Definitions

Term	Definition
Benchmark Asset	A component of the benchmarking framework that contributes to evaluating AI models on biologically relevant tasks. Benchmark assets include datasets, models, tasks, and metrics, the combination of which can be configured to produce benchmark results.
Dataset	A structured collection of biological data curated for model evaluation. Datasets may include experimental results (e.g., single-cell RNAseq, proteomics), reference annotations, or synthetic data generated for benchmarking purposes. Datasets may be publicly available or privately hosted.
Model	A method trained on biological data to make predictions or generate insights.

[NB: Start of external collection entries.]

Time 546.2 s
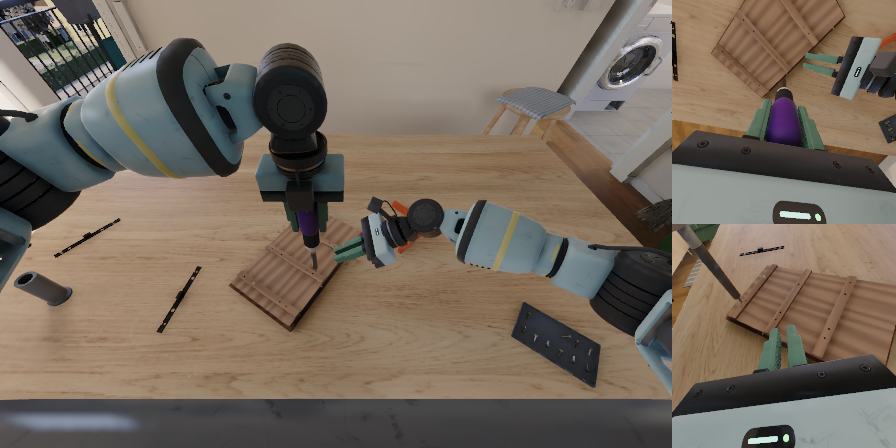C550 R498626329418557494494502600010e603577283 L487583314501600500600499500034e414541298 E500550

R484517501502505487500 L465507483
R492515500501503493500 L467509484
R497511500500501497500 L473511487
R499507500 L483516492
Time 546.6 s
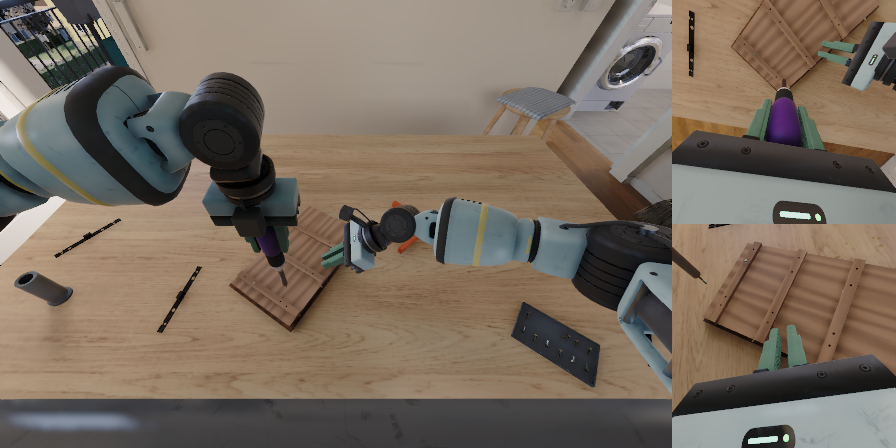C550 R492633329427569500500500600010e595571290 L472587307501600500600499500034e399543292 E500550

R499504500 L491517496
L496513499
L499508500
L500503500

Models can range from simple baselines and traditional statistical approaches to deep learning architectures, including transformer-based foundational models.
Task	A structured problem that a model can be evaluated on. Tasks are designed to reflect real-world biological questions, such as classifying cell types, segmenting images, predicting disease state, gene function, etc.

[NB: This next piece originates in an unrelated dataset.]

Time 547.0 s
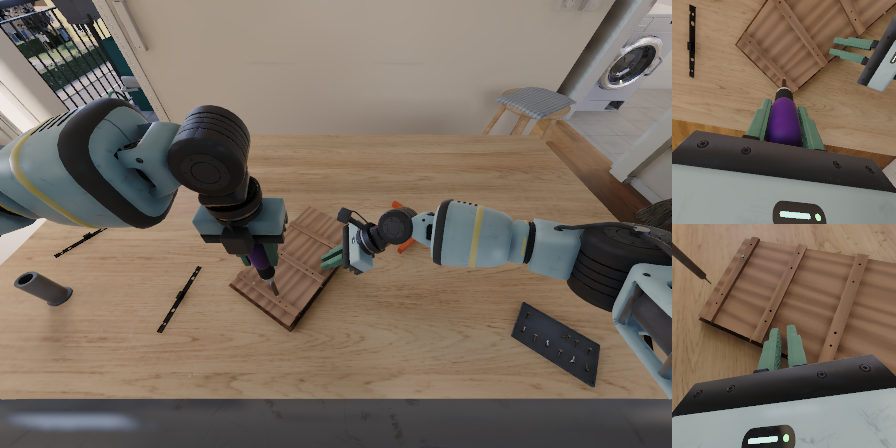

Metric	A quantitative measure used to assess model performance on a given task. Metrics should be chosen based on biological relevance and statistical rigor. Examples include accuracy, F1 score, AUROC, and domain-specific measures like the ability to recover known gene regulatory interactions.
Baseline	A simple method used as a reference point for benchmarking. Baselines provide a minimal level of performance, allowing researchers to quantify the improvement achieved by more advanced models on a particular task. Within cz-benchmarks, a Baseline is implemented in a Task-specific manner, and treated like a Model in downstream results interpretation.
Execution System	The infrastructure and computational environment used to run benchmarks. This includes hardware (e.g., cloud compute, GPUs), software dependencies (primarily, the cz-benchmarks repository), and reproducibility standards ensuring that benchmarking results are consistent and comparable.
Platform	The ecosystem that hosts and integrates benchmarking assets, providing tools for dataset integration, model evaluation, and result visualization. The platform facilitates collaboration by enabling the research community to contribute and refine benchmarks.
Domain	The specific biological context or application area in which benchmarking is conducted. Domains may include transcriptomics, imaging, genomics, and multi-modal methods, each with unique datasets, models, and tasks.